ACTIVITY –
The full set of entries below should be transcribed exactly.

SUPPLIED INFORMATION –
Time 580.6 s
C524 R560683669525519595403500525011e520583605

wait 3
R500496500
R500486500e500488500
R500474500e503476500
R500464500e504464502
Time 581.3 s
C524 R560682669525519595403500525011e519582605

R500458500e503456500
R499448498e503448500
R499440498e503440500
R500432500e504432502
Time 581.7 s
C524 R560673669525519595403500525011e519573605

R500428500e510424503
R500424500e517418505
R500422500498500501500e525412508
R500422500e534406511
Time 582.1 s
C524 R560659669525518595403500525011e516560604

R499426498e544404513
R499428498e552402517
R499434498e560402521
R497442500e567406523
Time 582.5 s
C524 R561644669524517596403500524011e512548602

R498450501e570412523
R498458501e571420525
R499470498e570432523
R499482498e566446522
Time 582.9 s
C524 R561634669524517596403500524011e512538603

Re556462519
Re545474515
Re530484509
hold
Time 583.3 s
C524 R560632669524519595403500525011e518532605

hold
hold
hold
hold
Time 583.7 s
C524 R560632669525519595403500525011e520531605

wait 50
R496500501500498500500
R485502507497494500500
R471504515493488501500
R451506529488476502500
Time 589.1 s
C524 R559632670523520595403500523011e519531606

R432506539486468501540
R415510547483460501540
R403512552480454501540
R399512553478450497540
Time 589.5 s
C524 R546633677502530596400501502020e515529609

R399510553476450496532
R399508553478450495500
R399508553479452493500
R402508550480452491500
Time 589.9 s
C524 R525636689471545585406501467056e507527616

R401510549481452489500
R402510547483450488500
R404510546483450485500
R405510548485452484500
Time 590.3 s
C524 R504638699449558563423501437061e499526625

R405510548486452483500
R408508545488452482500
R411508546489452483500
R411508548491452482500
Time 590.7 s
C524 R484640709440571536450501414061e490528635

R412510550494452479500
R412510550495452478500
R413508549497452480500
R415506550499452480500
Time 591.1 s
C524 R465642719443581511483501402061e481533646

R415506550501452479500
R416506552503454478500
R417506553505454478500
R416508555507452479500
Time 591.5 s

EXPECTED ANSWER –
Time 580.6 s
C524 R560683669525519595403500525011e520583605

wait 3
R500496500
R500486500e500488500
R500474500e503476500
R500464500e504464502
Time 581.3 s
C524 R560682669525519595403500525011e519582605

R500458500e503456500
R499448498e503448500
R499440498e503440500
R500432500e504432502
Time 581.7 s
C524 R560673669525519595403500525011e519573605

R500428500e510424503
R500424500e517418505
R500422500498500501500e525412508
R500422500e534406511
Time 582.1 s
C524 R560659669525518595403500525011e516560604

R499426498e544404513
R499428498e552402517
R499434498e560402521
R497442500e567406523
Time 582.5 s
C524 R561644669524517596403500524011e512548602

R498450501e570412523
R498458501e571420525
R499470498e570432523
R499482498e566446522
Time 582.9 s
C524 R561634669524517596403500524011e512538603

Re556462519
Re545474515
Re530484509
hold
Time 583.3 s
C524 R560632669524519595403500525011e518532605

hold
hold
hold
hold
Time 583.7 s
C524 R560632669525519595403500525011e520531605

wait 50
R496500501500498500500
R485502507497494500500
R471504515493488501500
R451506529488476502500
Time 589.1 s
C524 R559632670523520595403500523011e519531606

R432506539486468501540
R415510547483460501540
R403512552480454501540
R399512553478450497540
Time 589.5 s
C524 R546633677502530596400501502020e515529609

R399510553476450496532
R399508553478450495500
R399508553479452493500
R402508550480452491500
Time 589.9 s
C524 R525636689471545585406501467056e507527616

R401510549481452489500
R402510547483450488500
R404510546483450485500
R405510548485452484500
Time 590.3 s
C524 R504638699449558563423501437061e499526625

R405510548486452483500
R408508545488452482500
R411508546489452483500
R411508548491452482500
Time 590.7 s
C524 R484640709440571536450501414061e490528635

R412510550494452479500
R412510550495452478500
R413508549497452480500
R415506550499452480500
Time 591.1 s
C524 R465642719443581511483501402061e481533646

R415506550501452479500
R416506552503454478500
R417506553505454478500
R416508555507452479500
Time 591.5 s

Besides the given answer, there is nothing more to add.